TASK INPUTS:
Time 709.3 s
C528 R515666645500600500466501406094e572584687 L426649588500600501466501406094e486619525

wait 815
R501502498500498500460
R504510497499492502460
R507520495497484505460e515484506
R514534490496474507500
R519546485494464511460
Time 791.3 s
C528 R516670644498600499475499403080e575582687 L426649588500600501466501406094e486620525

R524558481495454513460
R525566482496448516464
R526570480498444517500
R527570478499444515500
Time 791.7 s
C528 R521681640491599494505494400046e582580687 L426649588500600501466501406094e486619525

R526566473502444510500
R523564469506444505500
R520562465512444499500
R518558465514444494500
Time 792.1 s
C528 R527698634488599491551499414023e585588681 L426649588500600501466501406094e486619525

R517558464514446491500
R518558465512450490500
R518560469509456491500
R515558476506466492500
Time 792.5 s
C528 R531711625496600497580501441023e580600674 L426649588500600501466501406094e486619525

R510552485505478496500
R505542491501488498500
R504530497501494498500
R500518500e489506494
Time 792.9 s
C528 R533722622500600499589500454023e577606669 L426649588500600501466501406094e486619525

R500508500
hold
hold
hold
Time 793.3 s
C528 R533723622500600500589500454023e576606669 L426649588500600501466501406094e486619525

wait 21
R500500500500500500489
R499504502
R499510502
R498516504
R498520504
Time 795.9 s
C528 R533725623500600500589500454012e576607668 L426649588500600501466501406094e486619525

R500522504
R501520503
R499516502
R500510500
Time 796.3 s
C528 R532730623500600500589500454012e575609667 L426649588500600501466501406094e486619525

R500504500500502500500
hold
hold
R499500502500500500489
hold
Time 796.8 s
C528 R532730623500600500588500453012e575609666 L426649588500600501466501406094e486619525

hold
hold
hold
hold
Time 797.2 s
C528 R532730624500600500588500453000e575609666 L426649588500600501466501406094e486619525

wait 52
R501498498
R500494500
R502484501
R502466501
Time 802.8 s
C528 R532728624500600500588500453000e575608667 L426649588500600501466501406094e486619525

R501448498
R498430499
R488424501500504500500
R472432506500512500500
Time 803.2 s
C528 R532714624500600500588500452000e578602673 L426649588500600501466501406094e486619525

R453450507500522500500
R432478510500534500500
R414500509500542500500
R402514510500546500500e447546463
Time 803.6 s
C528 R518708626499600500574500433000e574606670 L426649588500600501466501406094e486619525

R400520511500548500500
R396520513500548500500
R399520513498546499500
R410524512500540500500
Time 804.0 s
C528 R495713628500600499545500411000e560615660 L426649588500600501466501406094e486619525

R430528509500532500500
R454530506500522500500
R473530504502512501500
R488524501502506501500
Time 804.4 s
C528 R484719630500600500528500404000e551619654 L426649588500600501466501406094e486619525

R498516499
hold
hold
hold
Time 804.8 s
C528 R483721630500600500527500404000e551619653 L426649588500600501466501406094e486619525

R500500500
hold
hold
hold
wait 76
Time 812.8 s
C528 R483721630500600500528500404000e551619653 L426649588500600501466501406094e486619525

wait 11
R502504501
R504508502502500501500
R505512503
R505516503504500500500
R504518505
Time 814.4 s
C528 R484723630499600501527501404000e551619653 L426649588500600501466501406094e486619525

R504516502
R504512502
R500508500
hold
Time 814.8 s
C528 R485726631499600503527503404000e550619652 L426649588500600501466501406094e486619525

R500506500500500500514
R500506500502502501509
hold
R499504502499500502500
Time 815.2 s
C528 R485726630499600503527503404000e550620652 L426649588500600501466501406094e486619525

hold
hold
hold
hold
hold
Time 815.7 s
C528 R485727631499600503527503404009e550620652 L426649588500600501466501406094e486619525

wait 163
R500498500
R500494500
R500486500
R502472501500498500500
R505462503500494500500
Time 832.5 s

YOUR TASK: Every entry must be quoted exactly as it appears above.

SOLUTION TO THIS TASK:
Time 709.3 s
C528 R515666645500600500466501406094e572584687 L426649588500600501466501406094e486619525

wait 815
R501502498500498500460
R504510497499492502460
R507520495497484505460e515484506
R514534490496474507500
R519546485494464511460
Time 791.3 s
C528 R516670644498600499475499403080e575582687 L426649588500600501466501406094e486620525

R524558481495454513460
R525566482496448516464
R526570480498444517500
R527570478499444515500
Time 791.7 s
C528 R521681640491599494505494400046e582580687 L426649588500600501466501406094e486619525

R526566473502444510500
R523564469506444505500
R520562465512444499500
R518558465514444494500
Time 792.1 s
C528 R527698634488599491551499414023e585588681 L426649588500600501466501406094e486619525

R517558464514446491500
R518558465512450490500
R518560469509456491500
R515558476506466492500
Time 792.5 s
C528 R531711625496600497580501441023e580600674 L426649588500600501466501406094e486619525

R510552485505478496500
R505542491501488498500
R504530497501494498500
R500518500e489506494
Time 792.9 s
C528 R533722622500600499589500454023e577606669 L426649588500600501466501406094e486619525

R500508500
hold
hold
hold
Time 793.3 s
C528 R533723622500600500589500454023e576606669 L426649588500600501466501406094e486619525

wait 21
R500500500500500500489
R499504502
R499510502
R498516504
R498520504
Time 795.9 s
C528 R533725623500600500589500454012e576607668 L426649588500600501466501406094e486619525

R500522504
R501520503
R499516502
R500510500
Time 796.3 s
C528 R532730623500600500589500454012e575609667 L426649588500600501466501406094e486619525

R500504500500502500500
hold
hold
R499500502500500500489
hold
Time 796.8 s
C528 R532730623500600500588500453012e575609666 L426649588500600501466501406094e486619525

hold
hold
hold
hold
Time 797.2 s
C528 R532730624500600500588500453000e575609666 L426649588500600501466501406094e486619525

wait 52
R501498498
R500494500
R502484501
R502466501
Time 802.8 s
C528 R532728624500600500588500453000e575608667 L426649588500600501466501406094e486619525

R501448498
R498430499
R488424501500504500500
R472432506500512500500
Time 803.2 s
C528 R532714624500600500588500452000e578602673 L426649588500600501466501406094e486619525

R453450507500522500500
R432478510500534500500
R414500509500542500500
R402514510500546500500e447546463
Time 803.6 s
C528 R518708626499600500574500433000e574606670 L426649588500600501466501406094e486619525

R400520511500548500500
R396520513500548500500
R399520513498546499500
R410524512500540500500
Time 804.0 s
C528 R495713628500600499545500411000e560615660 L426649588500600501466501406094e486619525

R430528509500532500500
R454530506500522500500
R473530504502512501500
R488524501502506501500
Time 804.4 s
C528 R484719630500600500528500404000e551619654 L426649588500600501466501406094e486619525

R498516499
hold
hold
hold
Time 804.8 s
C528 R483721630500600500527500404000e551619653 L426649588500600501466501406094e486619525

R500500500
hold
hold
hold
wait 76
Time 812.8 s
C528 R483721630500600500528500404000e551619653 L426649588500600501466501406094e486619525

wait 11
R502504501
R504508502502500501500
R505512503
R505516503504500500500
R504518505
Time 814.4 s
C528 R484723630499600501527501404000e551619653 L426649588500600501466501406094e486619525

R504516502
R504512502
R500508500
hold
Time 814.8 s
C528 R485726631499600503527503404000e550619652 L426649588500600501466501406094e486619525

R500506500500500500514
R500506500502502501509
hold
R499504502499500502500
Time 815.2 s
C528 R485726630499600503527503404000e550620652 L426649588500600501466501406094e486619525

hold
hold
hold
hold
hold
Time 815.7 s
C528 R485727631499600503527503404009e550620652 L426649588500600501466501406094e486619525

wait 163
R500498500
R500494500
R500486500
R502472501500498500500
R505462503500494500500
Time 832.5 s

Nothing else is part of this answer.